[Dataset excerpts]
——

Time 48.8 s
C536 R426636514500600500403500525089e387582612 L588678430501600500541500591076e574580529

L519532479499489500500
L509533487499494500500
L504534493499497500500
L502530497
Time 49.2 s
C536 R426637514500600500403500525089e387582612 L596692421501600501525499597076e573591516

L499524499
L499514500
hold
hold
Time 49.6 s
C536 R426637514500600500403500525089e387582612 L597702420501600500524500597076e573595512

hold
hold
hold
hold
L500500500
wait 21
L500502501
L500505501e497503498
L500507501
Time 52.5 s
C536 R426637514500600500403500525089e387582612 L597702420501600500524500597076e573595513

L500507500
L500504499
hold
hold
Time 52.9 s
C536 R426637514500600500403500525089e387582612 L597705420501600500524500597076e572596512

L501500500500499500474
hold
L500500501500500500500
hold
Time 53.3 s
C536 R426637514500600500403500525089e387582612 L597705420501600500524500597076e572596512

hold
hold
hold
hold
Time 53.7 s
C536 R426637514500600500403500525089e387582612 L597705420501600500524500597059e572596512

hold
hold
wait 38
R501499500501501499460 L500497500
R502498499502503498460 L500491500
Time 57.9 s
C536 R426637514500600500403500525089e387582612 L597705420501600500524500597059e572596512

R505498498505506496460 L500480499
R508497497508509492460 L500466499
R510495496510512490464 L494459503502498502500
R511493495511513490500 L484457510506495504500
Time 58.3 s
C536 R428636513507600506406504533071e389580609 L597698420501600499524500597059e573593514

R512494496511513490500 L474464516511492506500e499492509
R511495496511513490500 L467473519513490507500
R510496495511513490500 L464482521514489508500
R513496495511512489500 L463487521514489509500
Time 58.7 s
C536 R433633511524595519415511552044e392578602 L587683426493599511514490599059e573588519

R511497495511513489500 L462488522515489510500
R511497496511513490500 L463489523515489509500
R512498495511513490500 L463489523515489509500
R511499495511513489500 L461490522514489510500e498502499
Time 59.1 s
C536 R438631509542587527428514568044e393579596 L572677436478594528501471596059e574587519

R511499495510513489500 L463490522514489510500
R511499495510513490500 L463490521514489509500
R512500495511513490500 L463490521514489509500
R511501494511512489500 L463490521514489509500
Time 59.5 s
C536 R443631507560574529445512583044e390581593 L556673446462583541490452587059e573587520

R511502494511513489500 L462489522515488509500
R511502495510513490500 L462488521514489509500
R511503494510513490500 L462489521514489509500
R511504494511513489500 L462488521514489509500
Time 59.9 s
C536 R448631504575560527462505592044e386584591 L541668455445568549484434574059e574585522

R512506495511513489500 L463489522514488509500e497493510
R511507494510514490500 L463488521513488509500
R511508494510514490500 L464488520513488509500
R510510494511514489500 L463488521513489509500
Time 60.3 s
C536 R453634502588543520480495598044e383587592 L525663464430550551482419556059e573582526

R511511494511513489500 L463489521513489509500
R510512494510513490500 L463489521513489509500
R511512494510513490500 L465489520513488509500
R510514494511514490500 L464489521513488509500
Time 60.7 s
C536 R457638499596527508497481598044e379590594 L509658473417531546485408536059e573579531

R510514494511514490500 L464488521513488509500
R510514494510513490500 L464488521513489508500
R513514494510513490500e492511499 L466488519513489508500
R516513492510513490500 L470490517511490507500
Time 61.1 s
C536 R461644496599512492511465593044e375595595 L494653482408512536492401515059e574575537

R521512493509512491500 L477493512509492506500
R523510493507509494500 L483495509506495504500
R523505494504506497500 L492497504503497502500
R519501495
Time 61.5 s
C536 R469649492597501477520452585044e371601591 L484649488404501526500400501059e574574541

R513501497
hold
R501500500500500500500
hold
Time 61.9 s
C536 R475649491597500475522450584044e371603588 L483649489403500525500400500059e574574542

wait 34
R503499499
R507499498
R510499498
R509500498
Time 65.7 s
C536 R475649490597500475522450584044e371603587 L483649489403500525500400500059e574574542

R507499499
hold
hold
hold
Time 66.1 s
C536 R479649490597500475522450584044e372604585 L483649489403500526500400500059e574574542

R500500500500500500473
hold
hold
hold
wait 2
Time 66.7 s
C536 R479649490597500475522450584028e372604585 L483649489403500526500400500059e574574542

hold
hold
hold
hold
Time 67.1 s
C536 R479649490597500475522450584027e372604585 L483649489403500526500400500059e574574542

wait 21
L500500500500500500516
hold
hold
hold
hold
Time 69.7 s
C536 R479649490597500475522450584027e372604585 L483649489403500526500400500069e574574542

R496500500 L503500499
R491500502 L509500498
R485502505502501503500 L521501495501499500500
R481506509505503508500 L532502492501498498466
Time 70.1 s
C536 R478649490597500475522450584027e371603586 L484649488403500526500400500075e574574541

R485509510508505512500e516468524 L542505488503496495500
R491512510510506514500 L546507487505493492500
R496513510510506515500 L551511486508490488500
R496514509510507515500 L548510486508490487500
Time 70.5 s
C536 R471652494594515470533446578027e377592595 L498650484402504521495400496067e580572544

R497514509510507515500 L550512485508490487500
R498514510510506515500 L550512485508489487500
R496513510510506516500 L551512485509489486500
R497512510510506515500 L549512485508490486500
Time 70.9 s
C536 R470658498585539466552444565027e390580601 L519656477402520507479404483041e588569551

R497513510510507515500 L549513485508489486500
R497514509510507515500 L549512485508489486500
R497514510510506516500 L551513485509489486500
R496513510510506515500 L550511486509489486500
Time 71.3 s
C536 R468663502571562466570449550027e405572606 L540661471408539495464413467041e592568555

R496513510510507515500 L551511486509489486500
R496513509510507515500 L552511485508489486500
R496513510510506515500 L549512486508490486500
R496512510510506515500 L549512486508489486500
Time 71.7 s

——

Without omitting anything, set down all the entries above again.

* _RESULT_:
Time 48.8 s
C536 R426636514500600500403500525089e387582612 L588678430501600500541500591076e574580529

L519532479499489500500
L509533487499494500500
L504534493499497500500
L502530497
Time 49.2 s
C536 R426637514500600500403500525089e387582612 L596692421501600501525499597076e573591516

L499524499
L499514500
hold
hold
Time 49.6 s
C536 R426637514500600500403500525089e387582612 L597702420501600500524500597076e573595512

hold
hold
hold
hold
L500500500
wait 21
L500502501
L500505501e497503498
L500507501
Time 52.5 s
C536 R426637514500600500403500525089e387582612 L597702420501600500524500597076e573595513

L500507500
L500504499
hold
hold
Time 52.9 s
C536 R426637514500600500403500525089e387582612 L597705420501600500524500597076e572596512

L501500500500499500474
hold
L500500501500500500500
hold
Time 53.3 s
C536 R426637514500600500403500525089e387582612 L597705420501600500524500597076e572596512

hold
hold
hold
hold
Time 53.7 s
C536 R426637514500600500403500525089e387582612 L597705420501600500524500597059e572596512

hold
hold
wait 38
R501499500501501499460 L500497500
R502498499502503498460 L500491500
Time 57.9 s
C536 R426637514500600500403500525089e387582612 L597705420501600500524500597059e572596512

R505498498505506496460 L500480499
R508497497508509492460 L500466499
R510495496510512490464 L494459503502498502500
R511493495511513490500 L484457510506495504500
Time 58.3 s
C536 R428636513507600506406504533071e389580609 L597698420501600499524500597059e573593514

R512494496511513490500 L474464516511492506500e499492509
R511495496511513490500 L467473519513490507500
R510496495511513490500 L464482521514489508500
R513496495511512489500 L463487521514489509500
Time 58.7 s
C536 R433633511524595519415511552044e392578602 L587683426493599511514490599059e573588519

R511497495511513489500 L462488522515489510500
R511497496511513490500 L463489523515489509500
R512498495511513490500 L463489523515489509500
R511499495511513489500 L461490522514489510500e498502499
Time 59.1 s
C536 R438631509542587527428514568044e393579596 L572677436478594528501471596059e574587519

R511499495510513489500 L463490522514489510500
R511499495510513490500 L463490521514489509500
R512500495511513490500 L463490521514489509500
R511501494511512489500 L463490521514489509500
Time 59.5 s
C536 R443631507560574529445512583044e390581593 L556673446462583541490452587059e573587520

R511502494511513489500 L462489522515488509500
R511502495510513490500 L462488521514489509500
R511503494510513490500 L462489521514489509500
R511504494511513489500 L462488521514489509500
Time 59.9 s
C536 R448631504575560527462505592044e386584591 L541668455445568549484434574059e574585522

R512506495511513489500 L463489522514488509500e497493510
R511507494510514490500 L463488521513488509500
R511508494510514490500 L464488520513488509500
R510510494511514489500 L463488521513489509500
Time 60.3 s
C536 R453634502588543520480495598044e383587592 L525663464430550551482419556059e573582526

R511511494511513489500 L463489521513489509500
R510512494510513490500 L463489521513489509500
R511512494510513490500 L465489520513488509500
R510514494511514490500 L464489521513488509500
Time 60.7 s
C536 R457638499596527508497481598044e379590594 L509658473417531546485408536059e573579531

R510514494511514490500 L464488521513488509500
R510514494510513490500 L464488521513489508500
R513514494510513490500e492511499 L466488519513489508500
R516513492510513490500 L470490517511490507500
Time 61.1 s
C536 R461644496599512492511465593044e375595595 L494653482408512536492401515059e574575537

R521512493509512491500 L477493512509492506500
R523510493507509494500 L483495509506495504500
R523505494504506497500 L492497504503497502500
R519501495
Time 61.5 s
C536 R469649492597501477520452585044e371601591 L484649488404501526500400501059e574574541

R513501497
hold
R501500500500500500500
hold
Time 61.9 s
C536 R475649491597500475522450584044e371603588 L483649489403500525500400500059e574574542

wait 34
R503499499
R507499498
R510499498
R509500498
Time 65.7 s
C536 R475649490597500475522450584044e371603587 L483649489403500525500400500059e574574542

R507499499
hold
hold
hold
Time 66.1 s
C536 R479649490597500475522450584044e372604585 L483649489403500526500400500059e574574542

R500500500500500500473
hold
hold
hold
wait 2
Time 66.7 s
C536 R479649490597500475522450584028e372604585 L483649489403500526500400500059e574574542

hold
hold
hold
hold
Time 67.1 s
C536 R479649490597500475522450584027e372604585 L483649489403500526500400500059e574574542

wait 21
L500500500500500500516
hold
hold
hold
hold
Time 69.7 s
C536 R479649490597500475522450584027e372604585 L483649489403500526500400500069e574574542

R496500500 L503500499
R491500502 L509500498
R485502505502501503500 L521501495501499500500
R481506509505503508500 L532502492501498498466
Time 70.1 s
C536 R478649490597500475522450584027e371603586 L484649488403500526500400500075e574574541

R485509510508505512500e516468524 L542505488503496495500
R491512510510506514500 L546507487505493492500
R496513510510506515500 L551511486508490488500
R496514509510507515500 L548510486508490487500
Time 70.5 s
C536 R471652494594515470533446578027e377592595 L498650484402504521495400496067e580572544

R497514509510507515500 L550512485508490487500
R498514510510506515500 L550512485508489487500
R496513510510506516500 L551512485509489486500
R497512510510506515500 L549512485508490486500
Time 70.9 s
C536 R470658498585539466552444565027e390580601 L519656477402520507479404483041e588569551

R497513510510507515500 L549513485508489486500
R497514509510507515500 L549512485508489486500
R497514510510506516500 L551513485509489486500
R496513510510506515500 L550511486509489486500
Time 71.3 s
C536 R468663502571562466570449550027e405572606 L540661471408539495464413467041e592568555

R496513510510507515500 L551511486509489486500
R496513509510507515500 L552511485508489486500
R496513510510506515500 L549512486508490486500
R496512510510506515500 L549512486508489486500
Time 71.7 s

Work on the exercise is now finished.